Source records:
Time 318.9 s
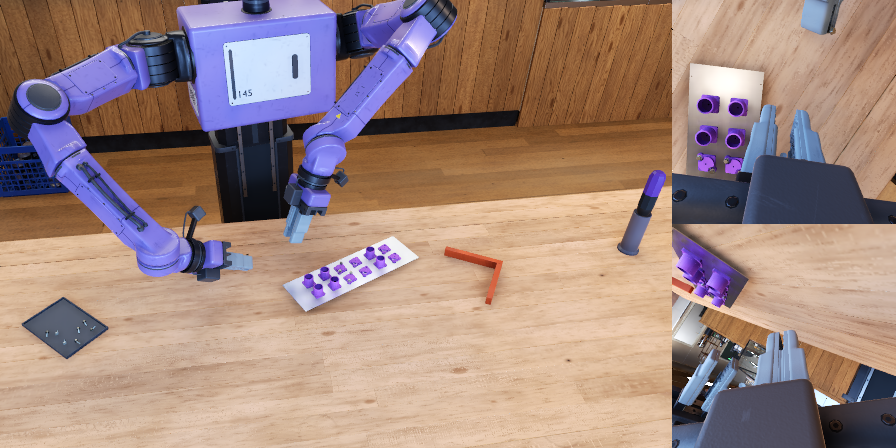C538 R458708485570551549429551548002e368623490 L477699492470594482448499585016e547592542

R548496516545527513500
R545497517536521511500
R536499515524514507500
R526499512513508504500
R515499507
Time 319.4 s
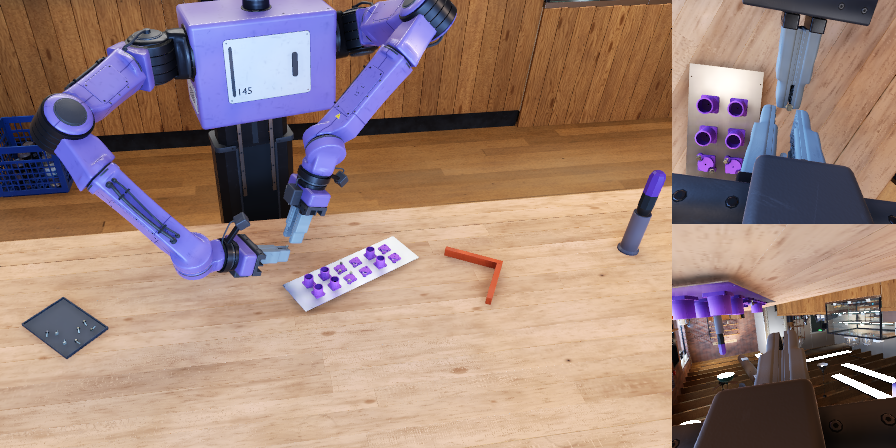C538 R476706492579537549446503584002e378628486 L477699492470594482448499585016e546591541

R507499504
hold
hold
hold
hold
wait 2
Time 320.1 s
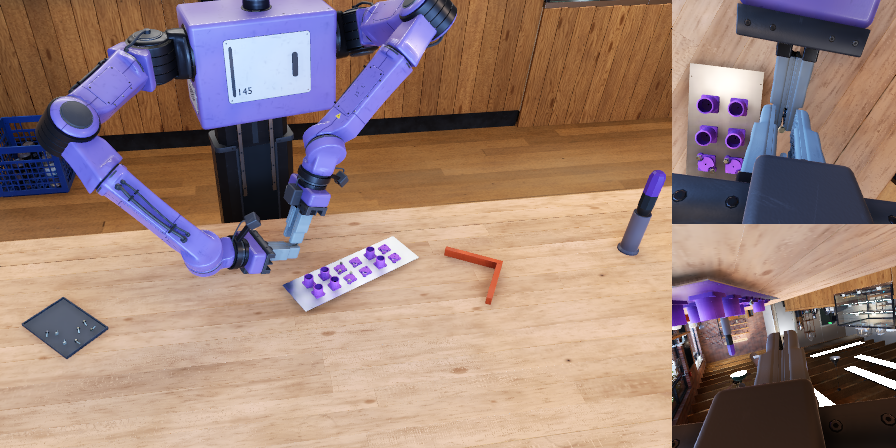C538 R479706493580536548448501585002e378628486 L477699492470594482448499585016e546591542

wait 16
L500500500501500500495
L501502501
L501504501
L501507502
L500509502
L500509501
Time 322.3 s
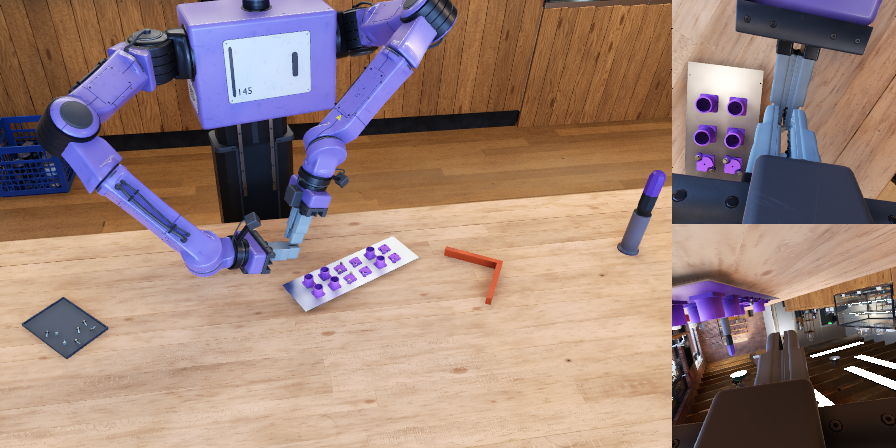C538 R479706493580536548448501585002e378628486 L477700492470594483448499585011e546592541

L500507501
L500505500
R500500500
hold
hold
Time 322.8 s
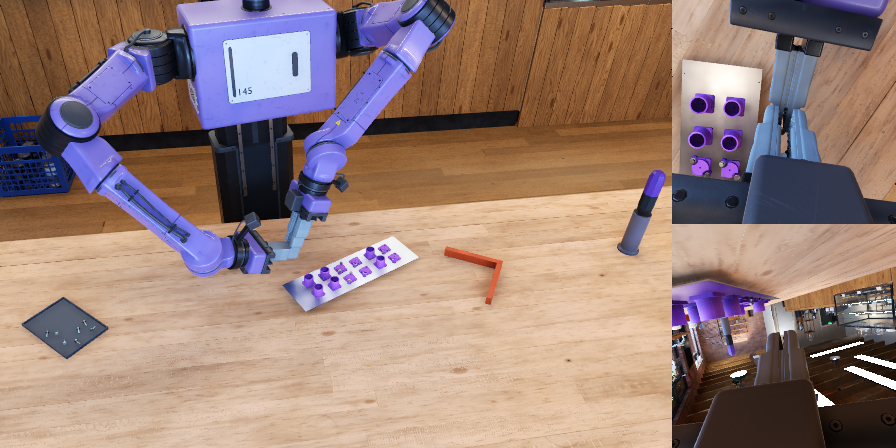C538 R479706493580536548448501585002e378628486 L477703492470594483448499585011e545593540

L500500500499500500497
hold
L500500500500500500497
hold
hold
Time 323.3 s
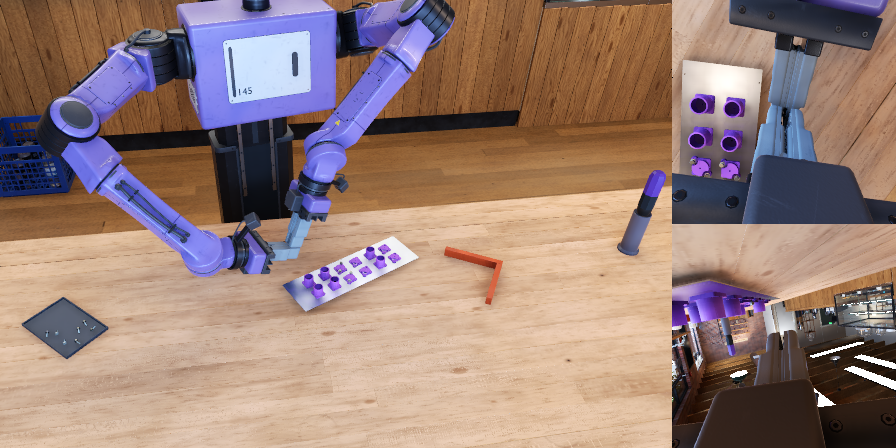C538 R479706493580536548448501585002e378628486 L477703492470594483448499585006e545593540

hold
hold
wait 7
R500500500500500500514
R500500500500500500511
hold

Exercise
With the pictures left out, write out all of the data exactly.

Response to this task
Time 318.9 s
C538 R458708485570551549429551548002e368623490 L477699492470594482448499585016e547592542

R548496516545527513500
R545497517536521511500
R536499515524514507500
R526499512513508504500
R515499507
Time 319.4 s
C538 R476706492579537549446503584002e378628486 L477699492470594482448499585016e546591541

R507499504
hold
hold
hold
hold
wait 2
Time 320.1 s
C538 R479706493580536548448501585002e378628486 L477699492470594482448499585016e546591542

wait 16
L500500500501500500495
L501502501
L501504501
L501507502
L500509502
L500509501
Time 322.3 s
C538 R479706493580536548448501585002e378628486 L477700492470594483448499585011e546592541

L500507501
L500505500
R500500500
hold
hold
Time 322.8 s
C538 R479706493580536548448501585002e378628486 L477703492470594483448499585011e545593540

L500500500499500500497
hold
L500500500500500500497
hold
hold
Time 323.3 s
C538 R479706493580536548448501585002e378628486 L477703492470594483448499585006e545593540

hold
hold
wait 7
R500500500500500500514
R500500500500500500511
hold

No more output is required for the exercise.